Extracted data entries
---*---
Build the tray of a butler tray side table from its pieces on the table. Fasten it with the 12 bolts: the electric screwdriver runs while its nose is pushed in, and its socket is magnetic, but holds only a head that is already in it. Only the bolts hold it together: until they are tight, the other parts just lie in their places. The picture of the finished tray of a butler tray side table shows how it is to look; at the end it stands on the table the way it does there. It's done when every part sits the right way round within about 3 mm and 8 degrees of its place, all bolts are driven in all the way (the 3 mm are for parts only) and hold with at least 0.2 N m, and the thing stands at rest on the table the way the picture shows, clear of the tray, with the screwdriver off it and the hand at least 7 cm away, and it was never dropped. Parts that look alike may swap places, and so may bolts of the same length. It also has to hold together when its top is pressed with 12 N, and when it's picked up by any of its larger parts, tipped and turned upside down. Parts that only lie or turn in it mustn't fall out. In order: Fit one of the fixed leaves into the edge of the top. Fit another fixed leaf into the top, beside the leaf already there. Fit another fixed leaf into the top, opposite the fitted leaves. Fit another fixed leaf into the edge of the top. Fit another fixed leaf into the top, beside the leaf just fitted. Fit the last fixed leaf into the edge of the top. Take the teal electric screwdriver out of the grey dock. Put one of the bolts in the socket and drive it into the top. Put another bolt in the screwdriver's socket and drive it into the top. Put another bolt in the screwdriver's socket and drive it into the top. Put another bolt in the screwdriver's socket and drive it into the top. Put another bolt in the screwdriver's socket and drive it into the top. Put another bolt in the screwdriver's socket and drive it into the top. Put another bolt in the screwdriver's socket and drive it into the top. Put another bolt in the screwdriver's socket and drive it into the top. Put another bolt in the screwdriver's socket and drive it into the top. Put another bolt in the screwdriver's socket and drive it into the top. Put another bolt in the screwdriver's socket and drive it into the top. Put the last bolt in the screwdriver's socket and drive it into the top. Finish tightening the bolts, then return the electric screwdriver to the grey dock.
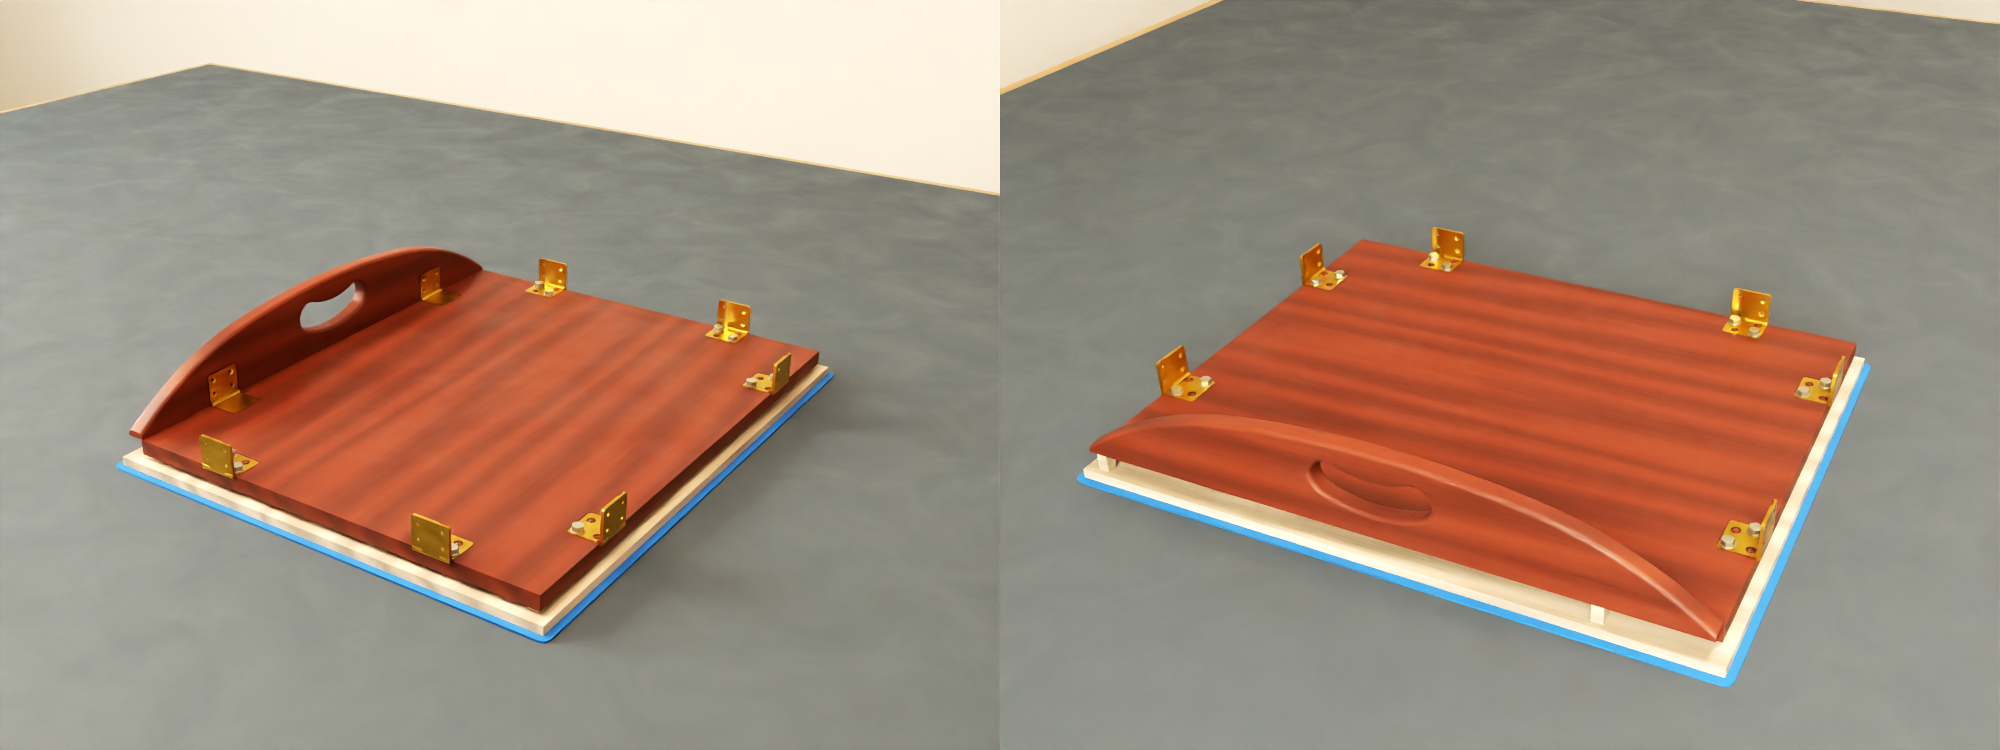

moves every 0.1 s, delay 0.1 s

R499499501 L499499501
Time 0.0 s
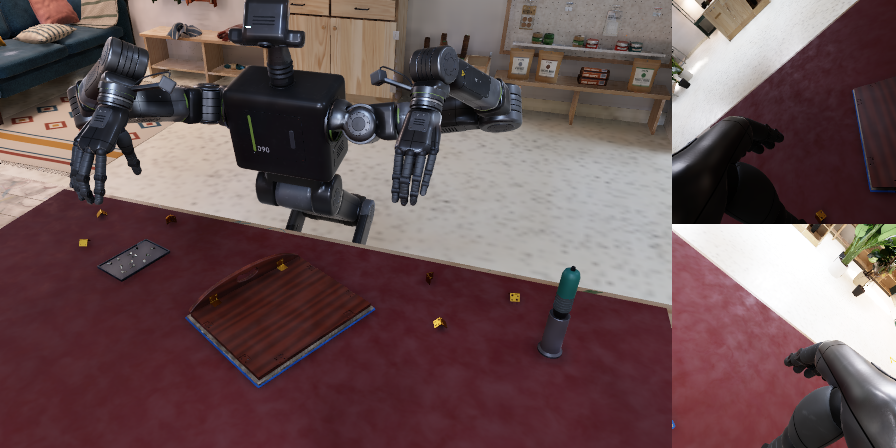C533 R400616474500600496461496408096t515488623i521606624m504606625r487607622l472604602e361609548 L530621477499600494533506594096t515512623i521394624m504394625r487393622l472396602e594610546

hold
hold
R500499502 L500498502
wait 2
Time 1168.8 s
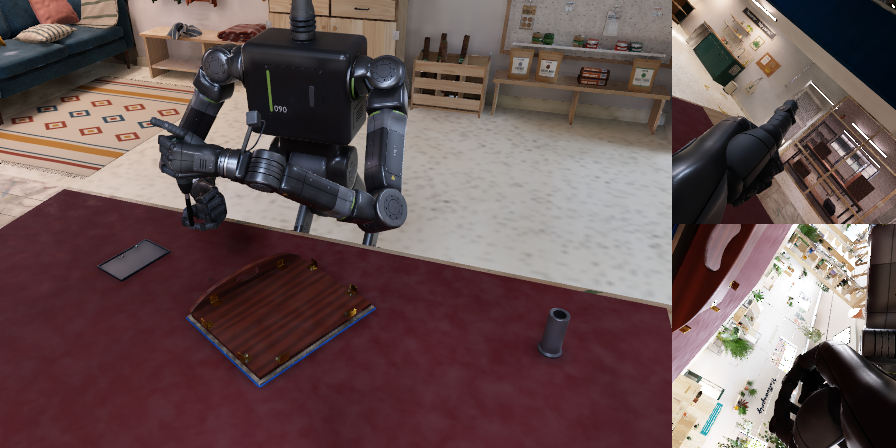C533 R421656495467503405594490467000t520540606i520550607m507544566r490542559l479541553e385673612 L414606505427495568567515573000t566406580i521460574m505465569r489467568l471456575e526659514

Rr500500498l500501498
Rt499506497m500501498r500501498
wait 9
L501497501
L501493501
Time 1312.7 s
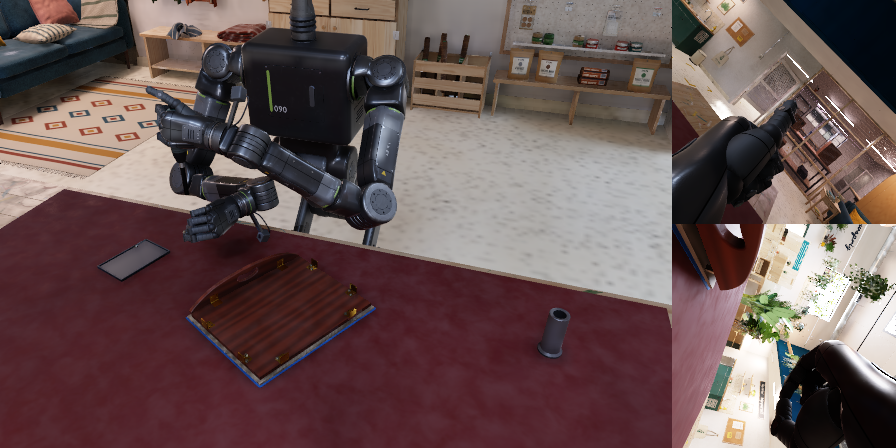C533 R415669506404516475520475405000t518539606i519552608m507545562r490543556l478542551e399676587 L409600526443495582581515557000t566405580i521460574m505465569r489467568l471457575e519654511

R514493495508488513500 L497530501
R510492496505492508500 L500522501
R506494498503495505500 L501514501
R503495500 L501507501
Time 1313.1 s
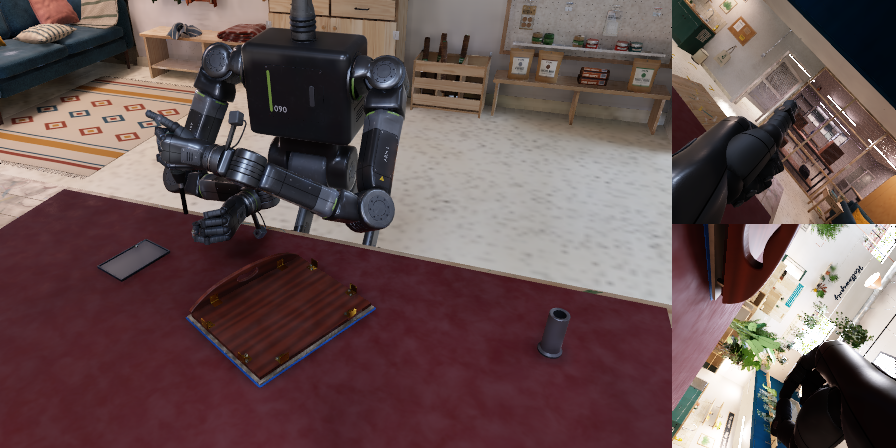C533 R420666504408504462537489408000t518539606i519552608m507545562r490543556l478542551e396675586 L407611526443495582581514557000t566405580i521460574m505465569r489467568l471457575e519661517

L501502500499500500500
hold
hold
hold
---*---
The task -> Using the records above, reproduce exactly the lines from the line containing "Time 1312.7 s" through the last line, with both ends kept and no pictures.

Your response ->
Time 1312.7 s
C533 R415669506404516475520475405000t518539606i519552608m507545562r490543556l478542551e399676587 L409600526443495582581515557000t566405580i521460574m505465569r489467568l471457575e519654511

R514493495508488513500 L497530501
R510492496505492508500 L500522501
R506494498503495505500 L501514501
R503495500 L501507501
Time 1313.1 s
C533 R420666504408504462537489408000t518539606i519552608m507545562r490543556l478542551e396675586 L407611526443495582581514557000t566405580i521460574m505465569r489467568l471457575e519661517

L501502500499500500500
hold
hold
hold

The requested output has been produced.